I grinned. Miriam was an excellent cook. "I'll bet. What'd she make?"
The rest of the walk went by quickly as Katie regaled me with tales of Miriam's tomato-and-mozzarella salad, vegetable soup, and rigatoni with vodka sauce, followed by Anna Maria's cannolis.
Katie was just about to describe the Moscato d'Asti, the sweet dessert wine they'd had with the cannolis, when we arrived at Ewen Park. Built into a hill that used to be the estate of a Civil War general, right in the park's center was a dog run. Proving that my luck might well have been improving, the run was empty. I stuck the ward in between two links of the fence while the other four walked through the gate and quickly stripped naked.
Moments later, the full moon started to appear in the sky and they started gyrating and contorting. I hated watching this part, so I pointedly didn't look as I gathered their clothes up into the backpack Tyrone had been holding.
Once I heard snarling and howling, I turned to look, and four naked humans had been replaced by four wolves, running around the fenced area. Honestly, they looked more like a bunch of really big huskies or keeshonds or one of the Scandinavian breeds. This was handy. While the ward kept people away, the run was still visible from other parts of the park, including a fairly popular paved walkway.

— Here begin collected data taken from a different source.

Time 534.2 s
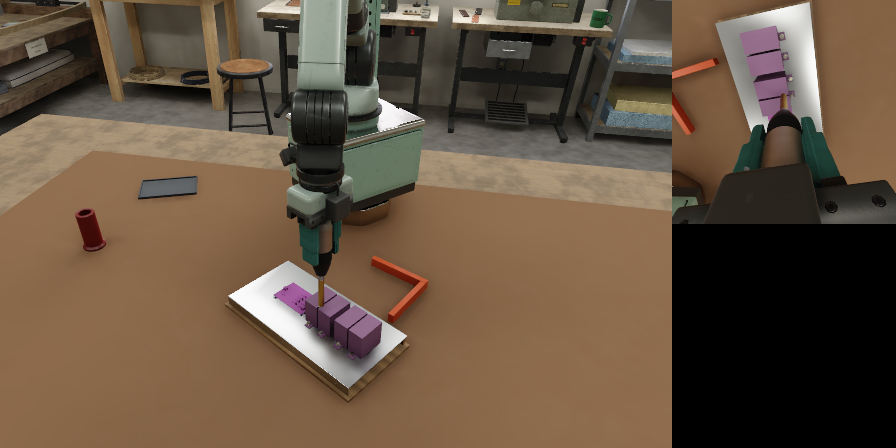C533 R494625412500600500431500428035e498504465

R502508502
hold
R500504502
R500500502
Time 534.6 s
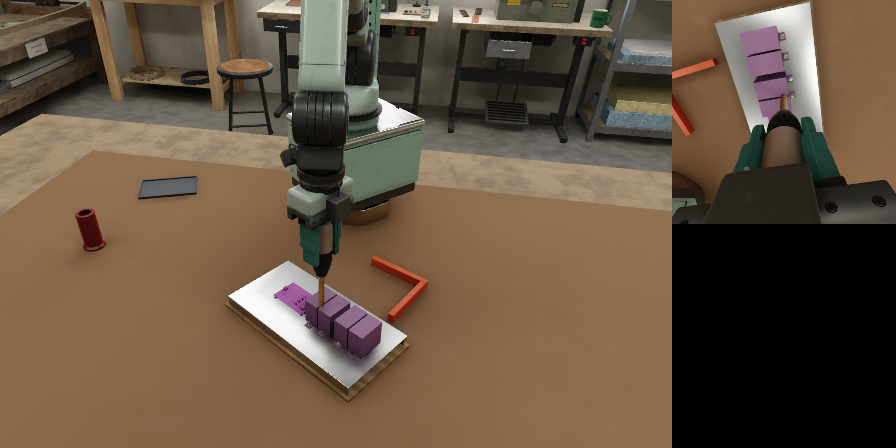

Only after the quartet settled into their galumphing did I realize just what a nightmare I had let myself in for. I had ibuprofen left, but nothing to wash it down with. I hadn't had time to grab anything (like a cup of coffee, which would've been very welcome right now), and I just remembered that I left my water bottle in the truck in the parking lot. My ribs were doing a rhumba in my chest, my shoulder still ached, and somehow I had to stay awake without any caffeine until sunrise.
At least the werewolves were pretty well-behaved. Honestly, Mark was right. I could probably have let them go for a bit while I ran to take a nap. Or at least grabbed a cup of coffee.
But I didn't trust my luck enough to do that. The microsecond I walked over to the deli on 231st, Tyrone would jump the fence or Anna Maria would pick a fight with Mark, or some damn thing. Wasn't worth the risk.
After the sun went down, the temperature plummeted, and the wind kicked up, plowing through my denim jacket and black T-shirt like they were made of toilet paper. The cold just made the shoulder and ribs throb more even through the ibuprofen that I'd dry swallowed. I started pacing and walking around the periphery of the run just to keep my circulation going.
After my fifth turn around the run I decided to expand the perimeter of my perambulations. The wolves were barely moving—Tyrone was ambling around a bit, but Katie was asleep, and both Anna Maria and Mark were grooming themselves. Knowing that he was spending some serious quality time licking his testicles ameliorated my annoyance with Mark considerably.
Wandering up the hill toward a giant oak tree that was a couple hundred feet from the edge of the dog run, I noticed a bunch of flies flitting about. That was odd in and of itself, since it was a little cold for that number of insects, but then I caught a whiff.
As a doctor and a Courser, I knew the smell of dead body anywhere.